Malgré les estimations de la récolte céréalière française par FranceAgriMer, les volumes mondiaux restent trop importants pour permettre une hausse des cours. Le rapport de l'USDA vient confirmer l'abondance de la moisson 2016-2017 à l'échelle mondiale.

Du 6 au 13 septembre. Les cours des céréales à pailles et du maïs continuent de plier sous le poids de la récolte mondiale. Selon le Département américain de l'agriculture (USDA) qui a rendu son rapport mensuel sur l'offre et la demande mondiale 2016-2017 en début de semaine, le stock mondial de blé a été corrigé à la baisse à 249,07 millions de tonnes (Mt), mais la production à la hausse à 744,8 Mt (734,8 Mt pour 2015-2016), atteignant ainsi un nouveau record. Les productions australiennes et indiennes ont respectivement augmenté à 27,5 Mt (+1 Mt) et 90 Mt (+2 Mt), alors que celles de l'UE afficheraient un nouveau recul à 145,27 Mt (-2,23 Mt) par rapport au mois dernier. Les utilisations 2016-2017 progresseraient de plus de 4 Mt à 736,68 Mt (709,7 Mt en 2015-2016). Les stocks finaux observeraient un recul à 249,07 Mt (240,89 Mt en 20152016). En parallèle, Agreste a diffusé ses estimations pour la production française de céréales qui ne s'élèverait qu'à 55,4 Mt, « son plus faible niveau depuis 2003 ». Les produc-tions de blé tendre, blé dur et orge fourragère atteindraient respectivement 28,2 Mt (-31 % par rapport au record de 2015 et - 24 % par rapport à la moyenne 2011-2015), 1,5 Mt (-19 % par rapport à 2015) et 10,1 Mt (-22 % et - 8 %). Malgré la faiblesse de ces volumes, les cours sur le marché français sont restés orientés à la baisse sur la semaine. L'activité sur le marché hexagonal demeure limitée par les problèmes de qualité (notamment en blé) et par une certaine rétention des producteurs français. Le retour de volumes observés en orge fourragère a contribué à la baisse des cours et à un retour des échanges, notamment vers la nutrition animale. Sur les places portuaires en revanche, en blé tendre comme en orge fourragère, l'activité est des plus réduites.

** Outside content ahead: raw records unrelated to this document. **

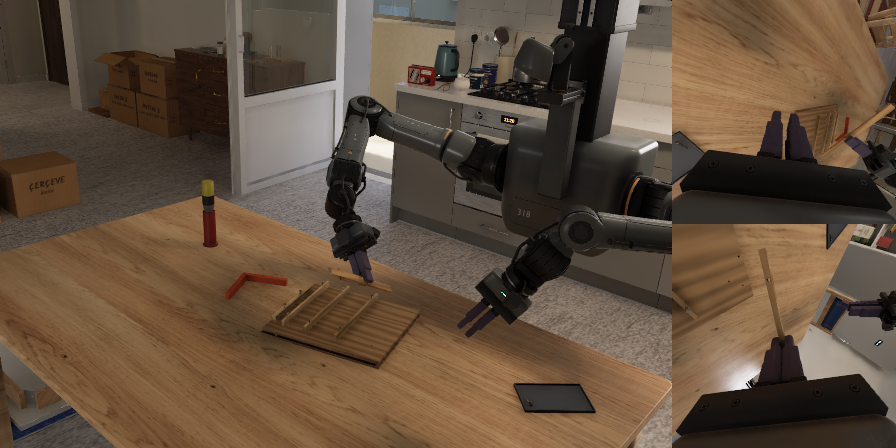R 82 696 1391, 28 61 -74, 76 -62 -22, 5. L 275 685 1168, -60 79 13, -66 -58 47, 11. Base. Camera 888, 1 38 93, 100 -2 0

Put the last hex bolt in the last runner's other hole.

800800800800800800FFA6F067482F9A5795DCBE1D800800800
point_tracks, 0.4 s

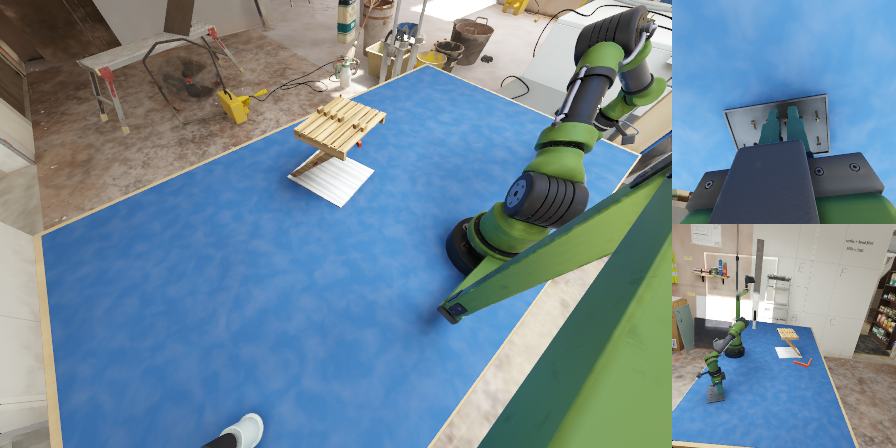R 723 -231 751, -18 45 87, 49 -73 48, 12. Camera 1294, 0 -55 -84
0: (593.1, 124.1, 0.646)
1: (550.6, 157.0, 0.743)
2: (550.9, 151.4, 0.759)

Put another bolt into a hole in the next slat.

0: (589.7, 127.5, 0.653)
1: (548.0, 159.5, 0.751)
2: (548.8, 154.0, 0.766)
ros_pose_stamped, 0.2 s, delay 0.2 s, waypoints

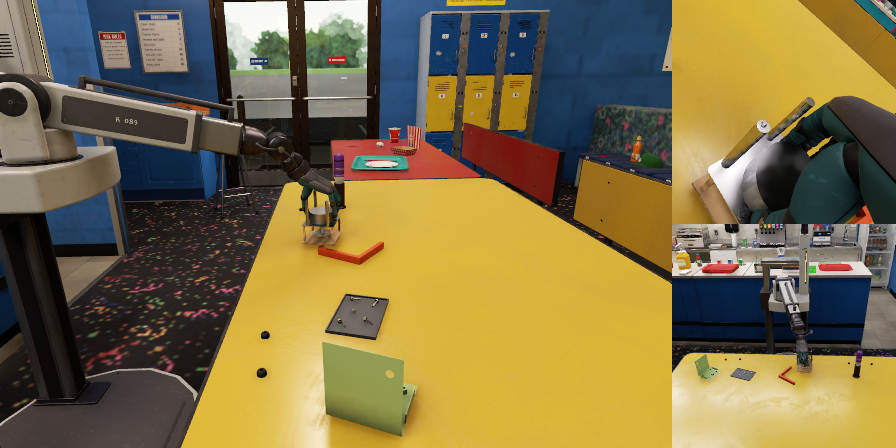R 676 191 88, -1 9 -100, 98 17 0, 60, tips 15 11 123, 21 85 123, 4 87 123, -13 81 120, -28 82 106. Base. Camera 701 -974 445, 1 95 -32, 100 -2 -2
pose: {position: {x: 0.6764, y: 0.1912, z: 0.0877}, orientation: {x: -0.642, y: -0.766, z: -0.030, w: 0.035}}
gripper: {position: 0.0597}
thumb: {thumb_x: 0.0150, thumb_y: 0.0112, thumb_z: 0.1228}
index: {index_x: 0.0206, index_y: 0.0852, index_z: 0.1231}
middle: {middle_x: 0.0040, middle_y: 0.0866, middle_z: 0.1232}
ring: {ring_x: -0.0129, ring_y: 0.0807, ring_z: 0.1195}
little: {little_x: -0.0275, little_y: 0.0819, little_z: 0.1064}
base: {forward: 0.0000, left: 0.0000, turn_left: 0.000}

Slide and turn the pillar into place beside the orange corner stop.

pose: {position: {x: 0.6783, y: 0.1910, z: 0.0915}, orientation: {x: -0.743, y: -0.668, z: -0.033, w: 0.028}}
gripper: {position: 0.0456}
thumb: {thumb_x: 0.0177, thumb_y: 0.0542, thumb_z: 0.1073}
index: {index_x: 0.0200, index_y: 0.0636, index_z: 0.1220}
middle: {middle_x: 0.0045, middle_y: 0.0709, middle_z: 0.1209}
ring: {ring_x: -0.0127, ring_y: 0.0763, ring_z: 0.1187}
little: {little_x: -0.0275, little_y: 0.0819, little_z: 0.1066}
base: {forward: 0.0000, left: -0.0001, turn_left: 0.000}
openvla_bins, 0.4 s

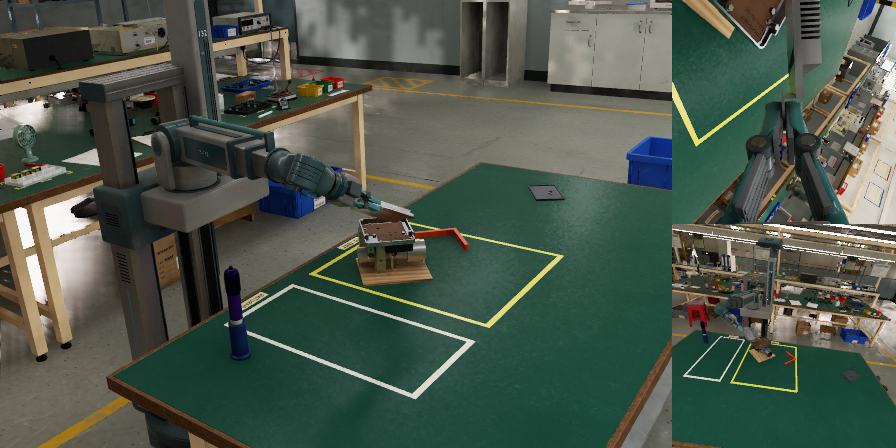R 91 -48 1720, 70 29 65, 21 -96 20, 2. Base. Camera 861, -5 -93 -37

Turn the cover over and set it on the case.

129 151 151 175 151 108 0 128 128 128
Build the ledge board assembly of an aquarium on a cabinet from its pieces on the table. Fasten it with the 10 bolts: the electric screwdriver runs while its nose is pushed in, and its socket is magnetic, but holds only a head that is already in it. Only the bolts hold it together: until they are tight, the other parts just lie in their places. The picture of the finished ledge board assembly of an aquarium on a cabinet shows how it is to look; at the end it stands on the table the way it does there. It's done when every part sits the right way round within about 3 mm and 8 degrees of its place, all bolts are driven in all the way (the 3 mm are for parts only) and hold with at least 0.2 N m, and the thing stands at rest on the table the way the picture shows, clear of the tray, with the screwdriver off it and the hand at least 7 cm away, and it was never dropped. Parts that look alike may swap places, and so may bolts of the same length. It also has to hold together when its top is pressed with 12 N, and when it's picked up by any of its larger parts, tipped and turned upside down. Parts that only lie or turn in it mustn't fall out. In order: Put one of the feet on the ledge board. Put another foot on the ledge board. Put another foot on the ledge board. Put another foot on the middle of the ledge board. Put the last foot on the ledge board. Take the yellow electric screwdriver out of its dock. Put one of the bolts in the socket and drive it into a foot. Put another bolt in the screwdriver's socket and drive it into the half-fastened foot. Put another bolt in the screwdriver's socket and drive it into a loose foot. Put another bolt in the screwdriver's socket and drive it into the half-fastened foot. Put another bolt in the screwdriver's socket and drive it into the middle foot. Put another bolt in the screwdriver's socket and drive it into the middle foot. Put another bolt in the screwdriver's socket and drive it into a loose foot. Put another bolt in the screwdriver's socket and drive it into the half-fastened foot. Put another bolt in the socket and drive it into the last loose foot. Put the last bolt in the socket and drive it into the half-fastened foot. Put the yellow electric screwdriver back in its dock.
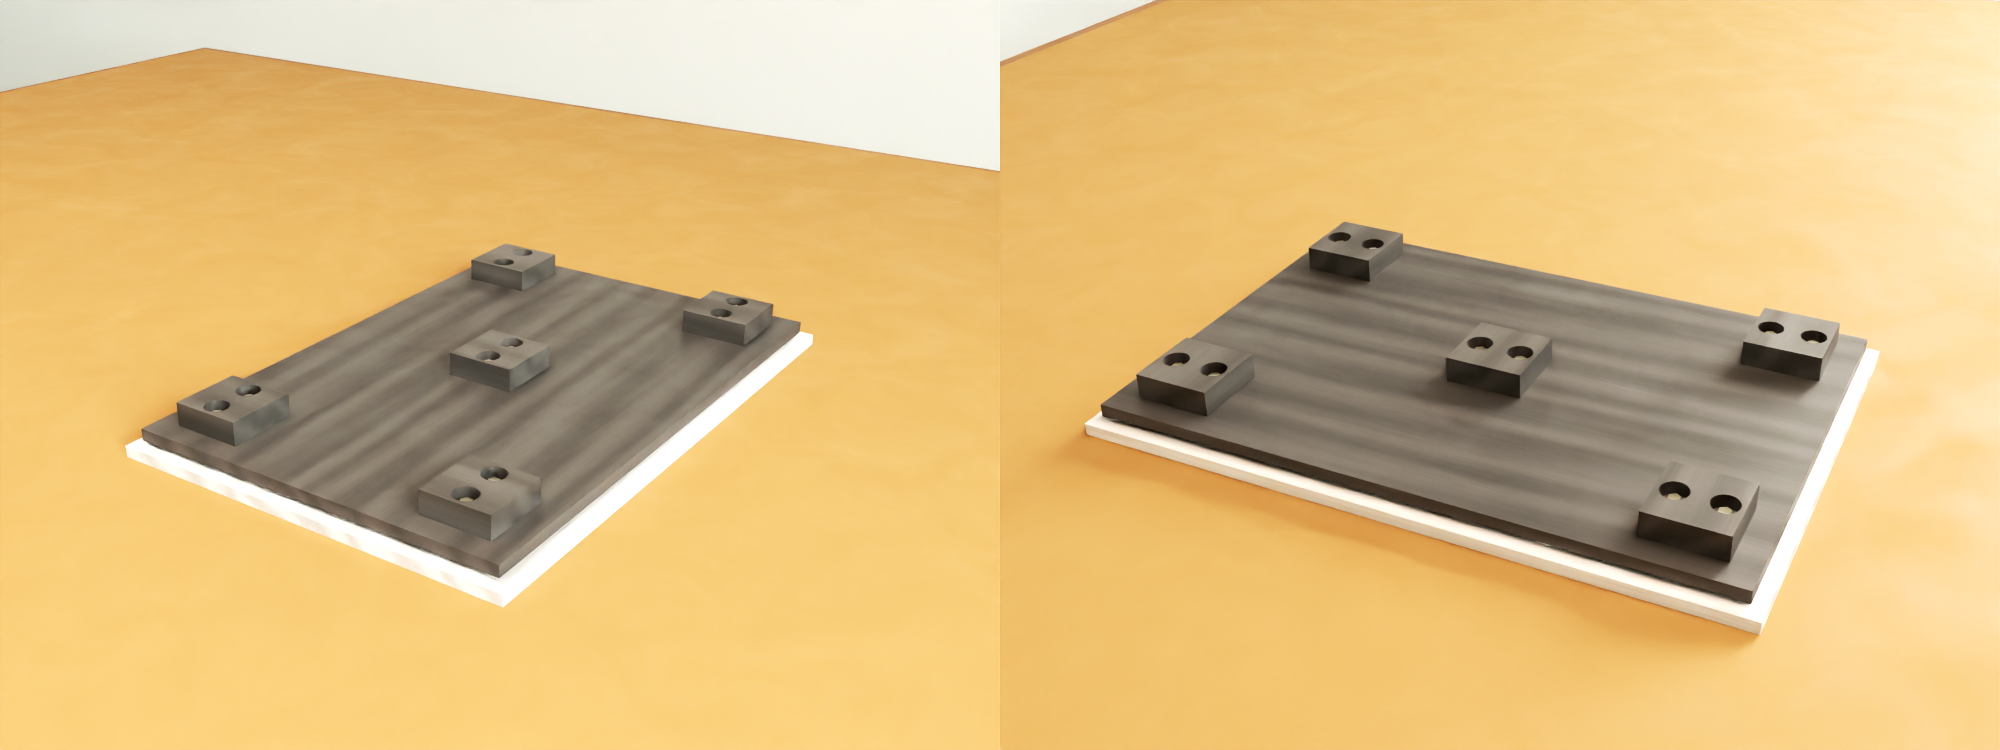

La production de maïs française attendue en berne

Les productions de maïs devraient elles aussi s'afficher nettement en dessous des attentes sur le territoire français. Les conditions de culture restent très sèches dans le sud du pays et ne présagent donc rien de bon pour les parcelles. Selon le dernier bulletin Céré'Obs, les conditions de culture bonnes à très bonnes ont reculé de 60 à 55 % contre 56 % l'an passé à la même époque. Selon Agreste, la France engrangerait 12,8 Mt de maïs grain (-7 % par rapport à 2015 et - 19 % par rapport à 2011-2015). Un volume qui s'intègre dans une production mondiale importante estimée à 1026,61 Mt selon l'USDA (959,03 Mt l'an dernier) et des stocks finaux à 219,46 Mt (209,25 Mt l'an passé).